Florida’s Citizens Property Insurance Prevails in Late-Reported Hurricane Wilma Claim

Oct 16, 2012

 

During early October 2012, in Slominski v. Citizens Property Insurance Corporation, the Fourth District Court of Appeal issued its third opinion in the last three months on the issue of late notice relating to an insurance claim.

The case arises from Hurricane Wilma, following which a Citizens policyholder reported a timely claim just after the storm.  The claim was investigated by Citizens Property Insurance Corporation (“Citizens”) and deemed to fall under the terms of the policy’s deductible.  The insured’s damages were approximately $1,500; the policy’s hurricane deductible was $12,860.  Three and a half years later, the insureds reported a supplemental claim for additional damages allegedly attributed to Hurricane Wilma.  The insureds claimed they had not reported the claim earlier, because they felt the damages would still be deemed to be under their policy’s deductible.

Upon investigating the supplemental claim, Citizens denied it, explaining that “the damages reported cannot be attributed to Hurricane Wilma due to the amount of time that has transpired since the purposed date of loss to the present date.”  Citizens also cited the insureds’ failure to comply with post-loss obligations in failing to promptly report their supplemental claim.

The insureds subsequently filed suit.  Citizens filed a motion for summary judgment, which was granted by the trial court.  During the hearing, Citizens presented deposition testimony of the insureds’ contractor and engineer.  Both witnesses conceded there was no way to differentiate between the wind damage caused by Hurricane Wilma in 2005, as opposed to Hurricane Frances in 2004.  Despite this testimony, both witnesses executed affidavits after the depositions to conclusively state Hurricane Wilma was the cause of insureds’ damages.  The engineer’s affidavit also gave the opinion that Citizens suffered no prejudice due to the delay.

Notwithstanding the factual dispute between the deposition testimony and the affidavits, the appellate court affirmed the insurer’s summary judgment, largely basing its decision on a Second District Court of Appeal case, Ouellette v. Patel, 967 So.2d 1078 (Fla. 2d DCA 2007) that applied the rule that “a party may not file his or her own affidavit, or that of another, baldly repudiating his or her own deposition testimony to avoid the entry of a summary judgment.”  Having discounted the insureds’ affidavits, the court found the insureds had not met their burden to show the insurer’s lack of prejudice in the late-reported claim.
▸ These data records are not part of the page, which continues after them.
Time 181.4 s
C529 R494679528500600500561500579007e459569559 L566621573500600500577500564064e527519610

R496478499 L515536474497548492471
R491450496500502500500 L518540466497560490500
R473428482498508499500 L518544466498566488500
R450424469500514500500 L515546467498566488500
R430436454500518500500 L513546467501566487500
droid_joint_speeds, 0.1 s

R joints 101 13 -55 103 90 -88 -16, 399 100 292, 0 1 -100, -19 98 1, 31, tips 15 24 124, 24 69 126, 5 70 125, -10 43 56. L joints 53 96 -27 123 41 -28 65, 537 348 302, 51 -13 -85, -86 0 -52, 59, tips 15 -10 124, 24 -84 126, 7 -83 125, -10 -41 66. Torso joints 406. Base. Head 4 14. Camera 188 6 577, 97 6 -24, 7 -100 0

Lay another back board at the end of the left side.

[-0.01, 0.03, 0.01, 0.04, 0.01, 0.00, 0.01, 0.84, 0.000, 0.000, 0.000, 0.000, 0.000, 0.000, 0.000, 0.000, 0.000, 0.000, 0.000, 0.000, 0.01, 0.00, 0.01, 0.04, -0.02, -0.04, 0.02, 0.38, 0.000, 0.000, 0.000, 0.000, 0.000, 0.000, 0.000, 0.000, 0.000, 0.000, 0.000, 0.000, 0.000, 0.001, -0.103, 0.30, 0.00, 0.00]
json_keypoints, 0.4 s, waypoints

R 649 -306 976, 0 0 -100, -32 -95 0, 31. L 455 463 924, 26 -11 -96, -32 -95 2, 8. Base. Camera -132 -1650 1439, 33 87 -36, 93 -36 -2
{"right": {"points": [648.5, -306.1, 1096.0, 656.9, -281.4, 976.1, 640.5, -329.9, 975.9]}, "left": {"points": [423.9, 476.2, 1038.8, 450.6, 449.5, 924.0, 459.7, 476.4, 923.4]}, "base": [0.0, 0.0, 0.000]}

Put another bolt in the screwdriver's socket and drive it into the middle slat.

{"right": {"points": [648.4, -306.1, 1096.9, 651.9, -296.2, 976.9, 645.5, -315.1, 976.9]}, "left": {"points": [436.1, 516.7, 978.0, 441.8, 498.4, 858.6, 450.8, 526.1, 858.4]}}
The Fourth District Court of Appeal previously issued two recent opinions relating to the late notice issue, having ruled in the insurer’s and insured’s favor, respectively: 

In Soronson v. State Farm, — So.3d —-, 2012 WL 3022349 (Fla. 4th DCA July 25, 2012):   The appellate court upheld summary judgment in favor of insurer based on untimely pre-suit notice in which the insured reported roof damage three years after Hurricane Wilma.  The court rejected insured’s argument that loss was timely reported “upon its discovery” as an improper attempt to “rewrite the policy.”   It found the insured’s affidavit, to which was attached two expert reports that the roof needed to be replaced, did not rebut the presumption that the insurer was prejudiced by insureds’ failure to comply with immediate notice of loss and submit sworn proof of loss within 60 days of loss.

In Leben v. State Farm, 93 So.3d 528 (Fla. 4th DCA Aug. 1, 2012):  The appellate court reversed summary judgment in favor of the insurer based on late notice in which the insured reported roof damage three years after Hurricane Wilma.  The court found the record contained questions of fact as to whether State Farm was prejudiced by the insureds’ failure to provide timely notice.  The insurer submitted an affidavit attesting it could not determine that the damage was caused by Hurricane Wilma; whereas the insureds’ submitted two reports from a roofing company and leak detection company, which concluded that Hurricane Wilma had caused the damage.  This was sufficient to raise a genuine issue of material fact and defeat the insurer’s motion for summary judgment.  (Note:  A different panel of judges presided over this case.)

The Court’s opinion, which is attached, has not yet been released for publication in the permanent law reports and, therefore, may be subject to revision or withdrawal.